A escolha do colchão correto para uma cama de hospital é crucial para garantir o conforto e a saúde do doente. As vantagens de utilizar um colchão hospitalar adequado incluem:

  • Conforto e cuidados melhorados para o paciente: Os colchões corretamente ajustados ajudam a aliviar a dor e a promover um melhor descanso. Uma cama de hospital com o colchão correto pode ser ajustada às necessidades do doente, melhorando o seu bem-estar geral.
  • Segurança e mobilidade: Os colchões hospitalares são concebidos para funcionar com as funções mecânicas da cama, garantindo que os doentes podem ajustar as suas posições em segurança sem que o colchão escorregue ou cause desconforto. Isto é particularmente importante quando se trata de doentes imóveis ou com movimentos limitados.
  • Longevidade e durabilidade: Os colchões hospitalares são fabricados com materiais duráveis, de qualidade médica, que podem resistir a limpezas e desinfecções frequentes. Ao contrário dos colchões normais, que podem desgastar-se rapidamente num ambiente hospitalar, os colchões hospitalares são concebidos para uma utilização a longo prazo e são mais higiénicos.

Que colchões utilizam os hospitais?

Secção 5: Considerações sobre a utilização de cuidados domiciliários

No contexto dos cuidados domiciliários, especialmente quando se trata de doentes com doenças prolongadas ou problemas de mobilidade, são frequentemente introduzidas camas hospitalares para ajudar os prestadores de cuidados a gerir as necessidades do doente. Utilizar o colchão correto nestas situações é essencial para prestar cuidados eficazes em casa.

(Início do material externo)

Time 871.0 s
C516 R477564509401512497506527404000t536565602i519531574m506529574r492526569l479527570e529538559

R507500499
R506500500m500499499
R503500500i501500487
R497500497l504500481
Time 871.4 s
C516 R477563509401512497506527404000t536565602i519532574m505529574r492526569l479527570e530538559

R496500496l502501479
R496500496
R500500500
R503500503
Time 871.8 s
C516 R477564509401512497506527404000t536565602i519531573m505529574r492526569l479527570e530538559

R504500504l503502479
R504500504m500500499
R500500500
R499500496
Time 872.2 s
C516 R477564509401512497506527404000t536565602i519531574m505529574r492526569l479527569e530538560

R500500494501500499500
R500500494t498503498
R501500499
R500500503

  • Utilizar camas hospitalares em casa: As camas hospitalares utilizadas em ambientes de cuidados domiciliários requerem o mesmo nível de atenção em termos de seleção de colchões. Um colchão normal pode parecer uma escolha mais económica, mas não conseguirá aliviar a pressão, proporcionar a flexibilidade e o apoio necessários para os cuidados prolongados.
  • Orçamento vs. Funcionalidade: Embora os colchões específicos para hospitais possam parecer mais caros do que os colchões normais, os seus benefícios a longo prazo para a saúde, o conforto e a segurança dos doentes ultrapassam largamente os custos. Além disso, os colchões hospitalares são frequentemente cobertos por seguros ou programas de saúde, especialmente se forem considerados clinicamente necessários.

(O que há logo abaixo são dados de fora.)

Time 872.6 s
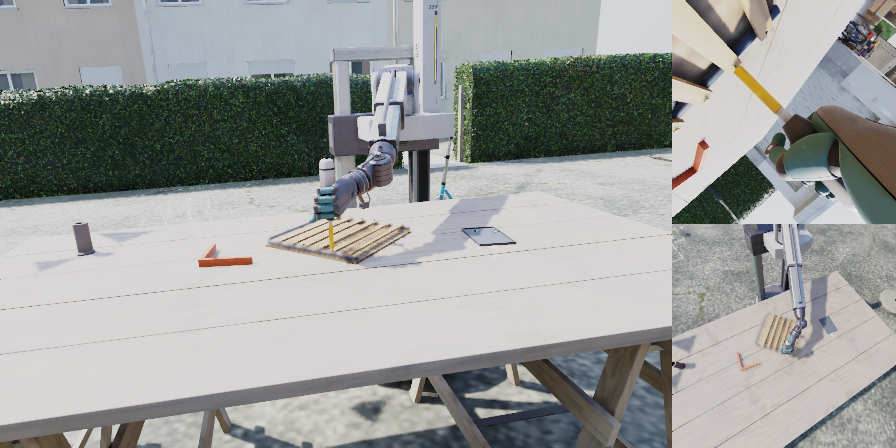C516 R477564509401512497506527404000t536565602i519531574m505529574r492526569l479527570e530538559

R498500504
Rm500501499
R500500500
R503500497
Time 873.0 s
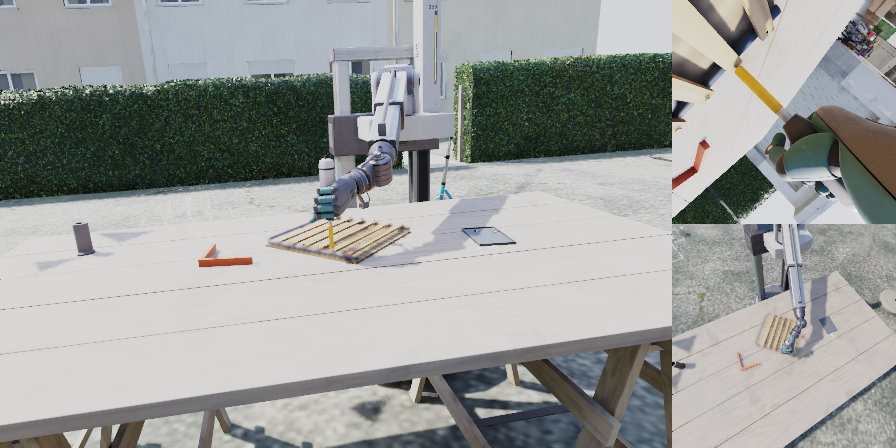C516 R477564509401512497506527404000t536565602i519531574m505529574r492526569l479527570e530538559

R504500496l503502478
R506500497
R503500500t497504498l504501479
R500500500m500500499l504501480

Em conclusão, não é aconselhável utilizar qualquer colchão numa cama de hospital. As camas hospitalares foram concebidas para funcionar com colchões especializados que satisfazem as necessidades específicas dos doentes, garantindo segurança e conforto. Ao investir no colchão certo, pode melhorar a qualidade dos cuidados e prevenir complicações como as escaras, garantindo o bem-estar do doente, tanto no contexto clínico como no domiciliário.